Submitted to: Journal of Biological Chemistry
Publication Type: Peer reviewed journal
Publication Acceptance Date: 3/14/2005
Publication Date: 4/1/2005
Citation: Linke, T.N., Dawson, H.D., Harrison, E.H. 2005. Microsomal acid retinyl ester hydrolase isolation, characterization, substrate and tissue specificity. Journal of Biological Chemistry. 280:23287-23294. Interpretive Summary: We are studying the liver enzymes that hydrolyze retinyl esters, the form in which newly absorbed dietary vitamin A is delivered to the liver. These enzymes (retinyl ester hydrolases or REHs) are important in both the uptake of dietary vitamin A by the liver and in the mobilization of stored vitamin A from the liver when dietary input is inadequate to meet the body's need for this essential nutrient. Although a number of liver enzymes can catalyze the hydrolysis of vitamin A esters, the identity and the physiological role of these enzymes is unclear. The aim of our research is to expand our knowledge in this important area of vitamin A biology. In the study reported here, we have isolated and characterized an acid retinyl ester hydrolase that is likely to involved in the initial uptake and storage of dietary vitamin A in liver. We have identified this protein as rat liver carboxylesterase ES-10. We have also demonstrated in this report that this protein is highly expressed in liver on both the gene and protein level. This work will enhance our understanding of vitamin A metabolism in humans and will benefit other research scientist and human nutritionists interested in vitamin A research.
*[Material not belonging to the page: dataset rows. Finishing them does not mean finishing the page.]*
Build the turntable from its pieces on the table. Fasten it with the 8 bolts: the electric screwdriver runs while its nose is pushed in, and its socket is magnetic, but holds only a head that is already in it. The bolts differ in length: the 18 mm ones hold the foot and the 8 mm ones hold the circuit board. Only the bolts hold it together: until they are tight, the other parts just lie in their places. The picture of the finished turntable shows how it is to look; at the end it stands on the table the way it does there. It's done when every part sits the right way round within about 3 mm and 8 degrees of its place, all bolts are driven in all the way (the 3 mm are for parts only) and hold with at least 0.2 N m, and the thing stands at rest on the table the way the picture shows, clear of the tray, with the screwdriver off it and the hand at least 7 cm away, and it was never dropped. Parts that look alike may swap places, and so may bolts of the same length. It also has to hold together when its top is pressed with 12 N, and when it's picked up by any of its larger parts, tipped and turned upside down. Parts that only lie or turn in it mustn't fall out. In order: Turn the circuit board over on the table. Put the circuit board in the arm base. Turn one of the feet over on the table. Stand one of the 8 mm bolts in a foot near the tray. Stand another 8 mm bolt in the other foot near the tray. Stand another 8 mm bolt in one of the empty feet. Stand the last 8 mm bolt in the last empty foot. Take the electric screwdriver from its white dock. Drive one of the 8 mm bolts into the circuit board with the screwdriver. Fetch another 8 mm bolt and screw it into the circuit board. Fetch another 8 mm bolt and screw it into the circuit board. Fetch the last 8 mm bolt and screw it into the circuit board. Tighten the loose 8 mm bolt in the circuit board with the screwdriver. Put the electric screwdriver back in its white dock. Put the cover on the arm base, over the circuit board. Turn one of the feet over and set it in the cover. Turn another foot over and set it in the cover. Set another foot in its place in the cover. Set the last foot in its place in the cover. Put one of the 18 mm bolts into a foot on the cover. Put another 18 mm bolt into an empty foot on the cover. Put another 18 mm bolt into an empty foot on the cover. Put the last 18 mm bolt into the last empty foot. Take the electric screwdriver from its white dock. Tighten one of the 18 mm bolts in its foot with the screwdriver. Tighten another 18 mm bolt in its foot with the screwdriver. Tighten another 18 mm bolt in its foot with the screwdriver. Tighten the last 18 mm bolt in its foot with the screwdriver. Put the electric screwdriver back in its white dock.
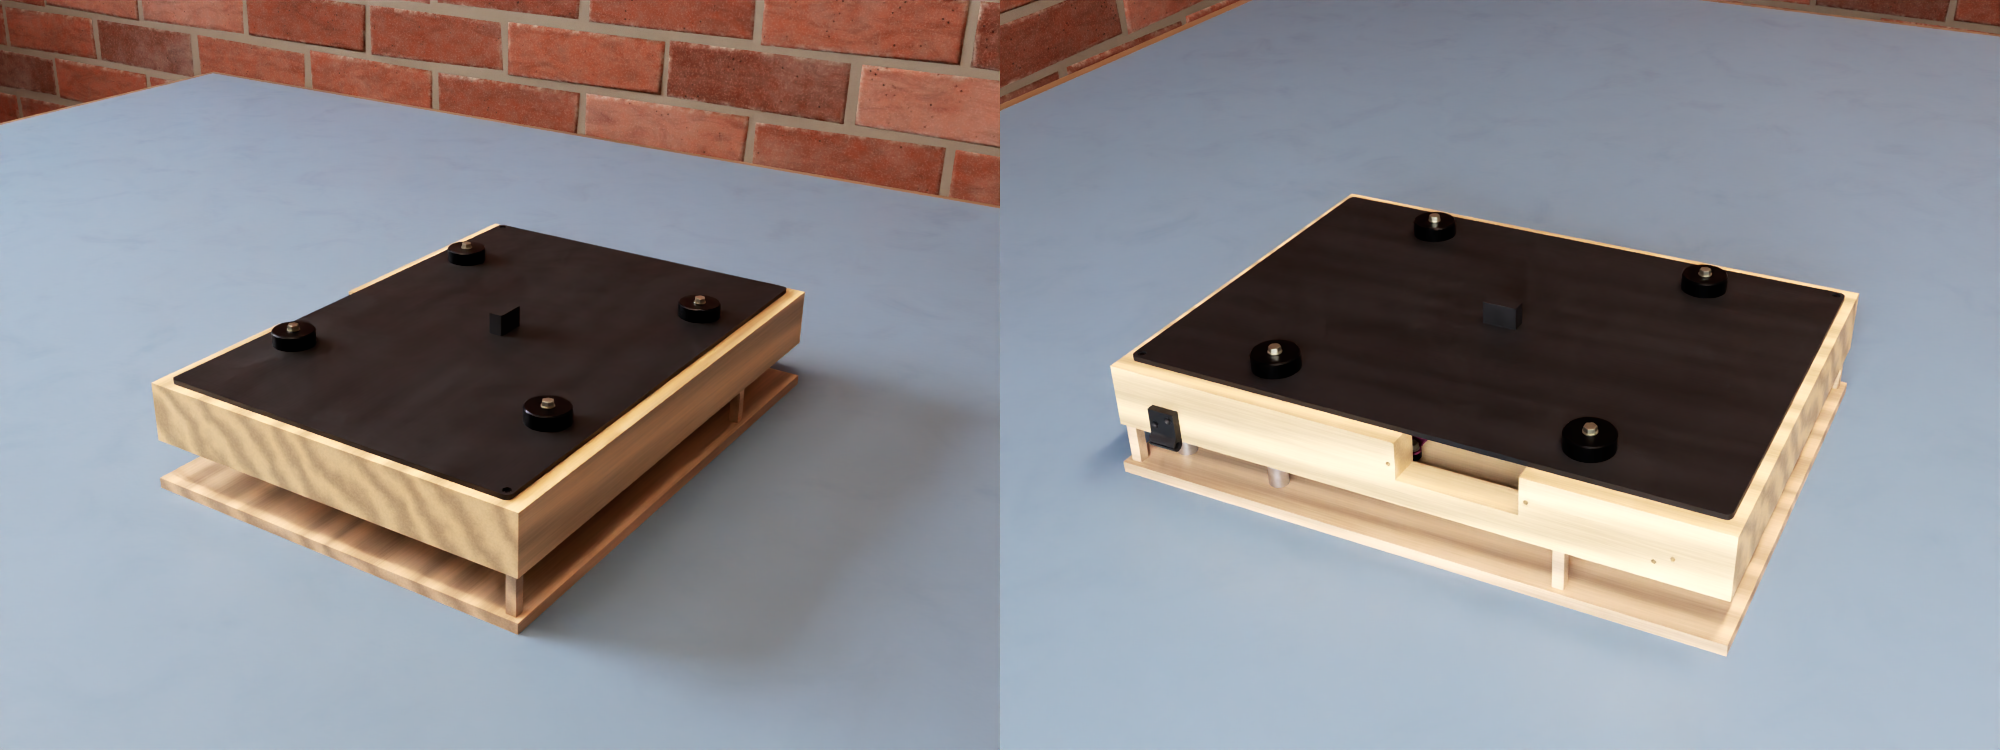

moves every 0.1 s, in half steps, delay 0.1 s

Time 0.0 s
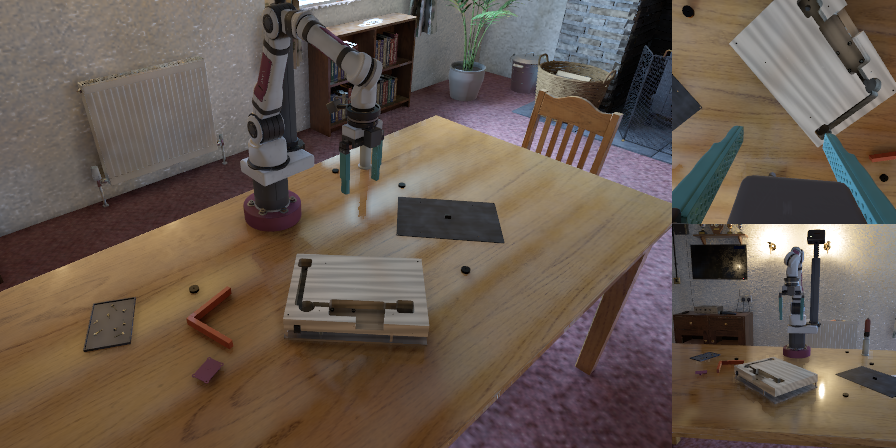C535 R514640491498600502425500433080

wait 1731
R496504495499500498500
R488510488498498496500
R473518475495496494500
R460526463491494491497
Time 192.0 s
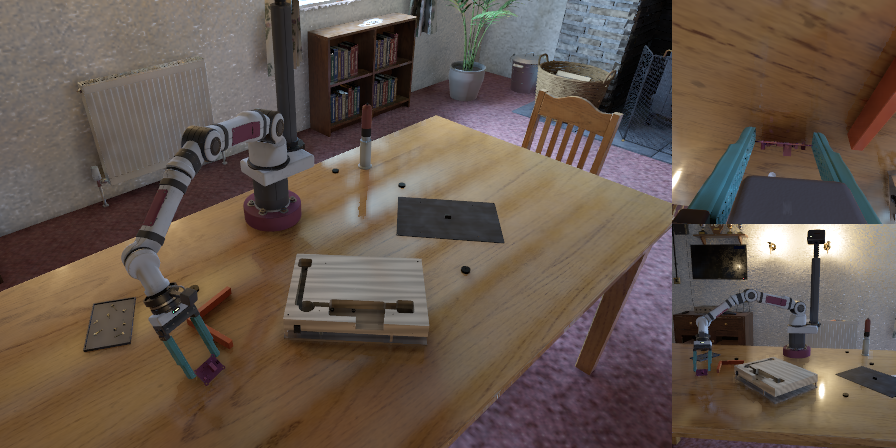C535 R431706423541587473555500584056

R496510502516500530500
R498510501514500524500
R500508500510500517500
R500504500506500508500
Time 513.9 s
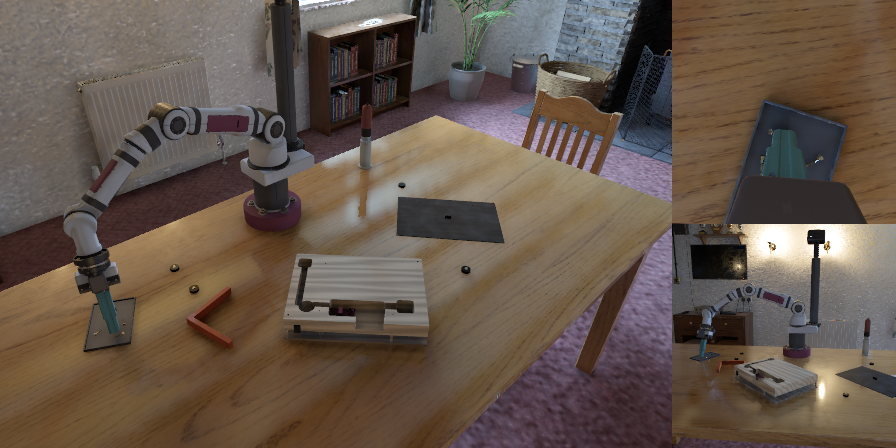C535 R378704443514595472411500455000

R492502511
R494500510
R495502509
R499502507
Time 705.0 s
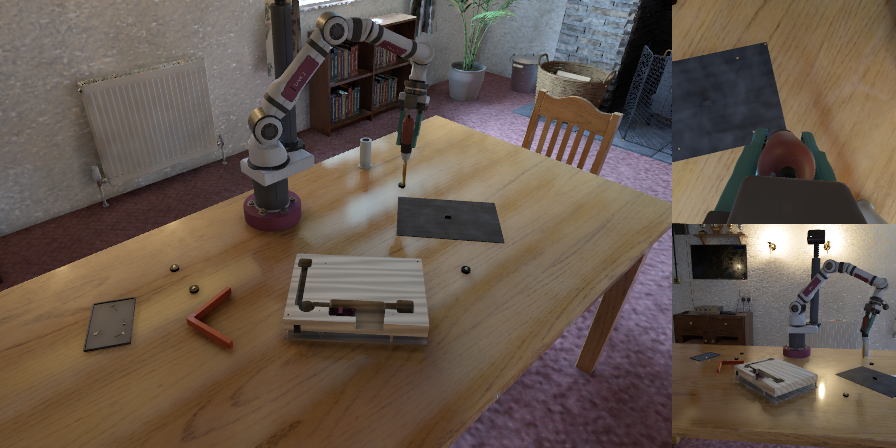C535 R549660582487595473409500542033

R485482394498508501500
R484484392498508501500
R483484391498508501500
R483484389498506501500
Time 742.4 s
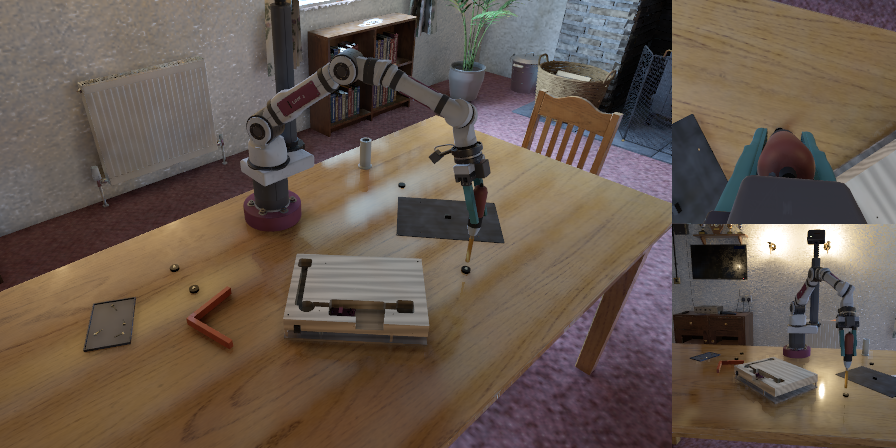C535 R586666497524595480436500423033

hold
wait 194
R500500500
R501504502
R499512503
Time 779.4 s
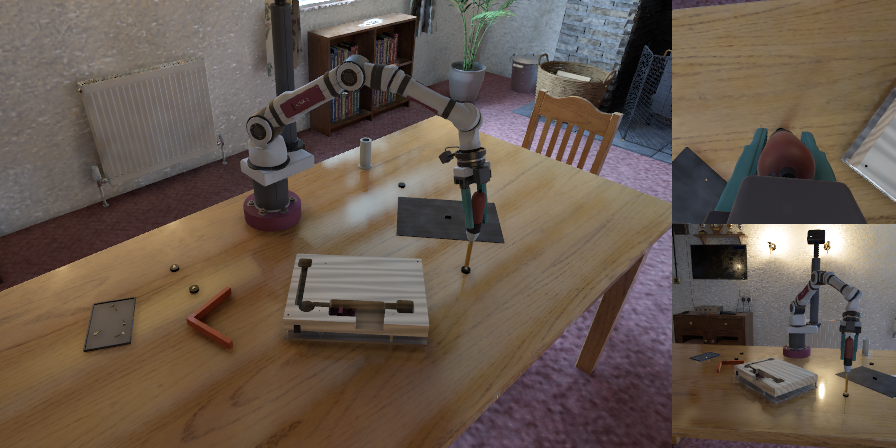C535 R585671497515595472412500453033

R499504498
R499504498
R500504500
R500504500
Technical Abstract: Previous work in this laboratory demonstrated the presence of both acid and neutral, bile salt-independent retinyl ester hydrolase activities in rat liver homogenates. Here we present the purification, identification and characterization of an acid retinyl ester hydrolase activity from solubilized rat liver microsomes. Purification to apparent homogeneity was achieved by sequential chromatography using SP-Sepharose cation exchange, Phenyl-Sepharose hydrophobic interaction, Concanavalin A-Sepharose affinity and Superose 12 gel filtration chromatography. The isolated protein had a monomer molecular weight of approximately 62 kDa, as measured by mass spectrometry. Analytical gel filtration chromatography of the purified protein revealed a native molecular weight of approximately 172 kDa, indicating that the protein exists as a homotrimeric complex in solution. The purified protein was identified as carboxylesterase ES-10 (EC 220.127.116.11) by N-terminal Edman sequencing and extensive LC-MS/MS sequence analysis and cross reaction with an anti ES-10 antibody. Glycosylation analysis revealed that only one of two potential N-linked glycosylation sites is occupied by a high mannose-type carbohydrate structure. Using retinyl palmitate in a micellar assay system the enzyme was active over a broad pH range and displayed Michaelis-Menten kinetics with a Km of 86 'M. Substrate specificity studies showed that ES-10 is highly active toward retinyl palmitate, and is also able to catalyze hydrolysis of triolein to a minor degree. Cholesteryl oleate was not a substrate for ES-10 under these assay conditions. Real time RT-PCR and Western blot analysis revealed that ES-10 is highly expressed in liver and lung. Lower levels of ES-10 mRNA were also found in kidney, testis and heart. A comparison of mRNA expression levels in liver demonstrated that ES-10, ES-4 and ES-3 were expressed at a significantly higher level than ES-2, an enzyme previously thought to play a major role in retinyl ester metabolism in liver. Taken together these data indicate that carboxylesterase ES-10 plays a major role in the hydrolysis of newly-endocytosed, chylomicron retinyl esters in both neutral and acidic membrane compartments of liver cells, and may play a role in retinyl ester hydrolysis in other tissues as well.